小袋成彬『Zatto』(2025年1月)
おもしれー男。
おもしろが過ぎる。キャッチーさに欠けることも否めない。例えば表題曲「Zatto」の中間部は考え過ぎた結果冗長になっている。
アルバムを三回通して聞いてようやくその真価に気づいた。誰に求められることもなく前人未到の境地に達した、無駄に孤高の男の姿がある。特に抽象的な歌詞は注目に値する。ポップスの公共性とプロテストソングの戦闘性と小袋個人の資質とでバランスをとった結果、よくわからないことになってしまった。
[参考]
- 小袋成彬が語る新作「Zatto」と「ロンドンでの出会い」 「ジャパニーズ・ソウルって感じですよね
- 消息|小袋成彬/Nariaki
- Shiranami (歌/作詞/作曲:小袋成彬) - ChordWiki : コード譜共有サイト:「教科書に載せたい」と本人が言っているので、とりあえずコードをとった。音域的に歌えなかった。
小西康陽『失恋と得恋』(2024年10月)
小西康陽の謎ジャズシンガー路線に関して、「もっとやれ」以外に言うことはほとんど無い。これだけ歌が下手で音楽的な判断ができる人が歌っている状況が面白い。露悪以外にも胸に来るものがある(露悪もある)。
天はすでに壊れており、そこから生じる人も壊れている*1というのなら、歌も壊れている方がよい。高橋徹也もこの部類に入る。

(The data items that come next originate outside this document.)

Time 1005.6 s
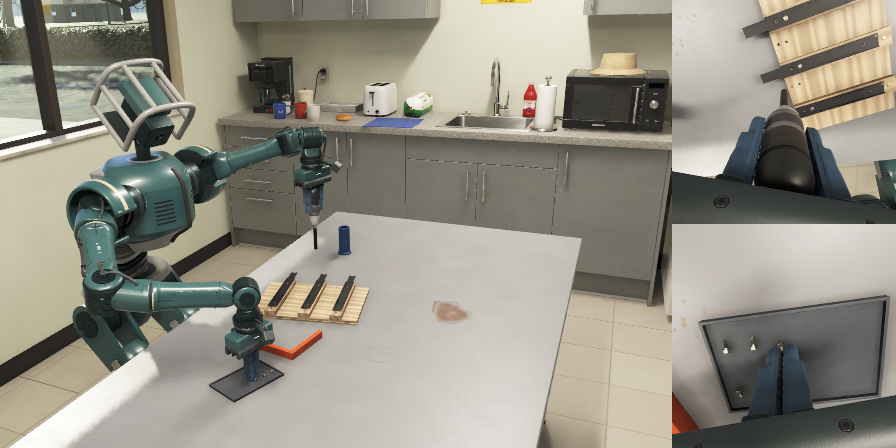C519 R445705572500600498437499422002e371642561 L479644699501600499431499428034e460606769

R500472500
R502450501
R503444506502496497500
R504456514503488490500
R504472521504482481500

新アルバムではなく『女王陛下のピチカート・フィイヴ』(1989年)収録の旧バージョンからコードをとった。音域的に歌いやすい。
近況報告
つい最近は・・・岩に隠れとったんか?(レ)
中国音楽に関する原稿を今2つ抱えていて、うまくいったら2-3月に発表します。1つは『孔子のひとりごと(仮)』。『薬屋のひとりごと』から導入して無理やり古代中国音楽思想の話をする。たぶんWeb掲載。もう一つは『皇帝の音律学(仮)』で、前近代中国の音律研究の話をする。たぶん白旗三号に載る。
早く終わらせたい。
追記(2025/2/19):Web用の記事を書いた。前編の冒頭だけ読めばだいたい話は分かります。
ついでに思い出すシリーズ:『わかりやすいBUDDHA BRAND歳時記』(2024/1/31)
我ながら壊れていてよいと思う。読む必要は一切ないけど、それゆえ不要の美を湛えている。みんなもっと読んで。
音楽とは関係ないが、Web小説/RTA小説系二次創作/ダンジョン配信の話も早く書きたい。本当は2020年あたりに書くべきだったが*2、個人的な区切りとして。
ゲームなども壊れている方が良い。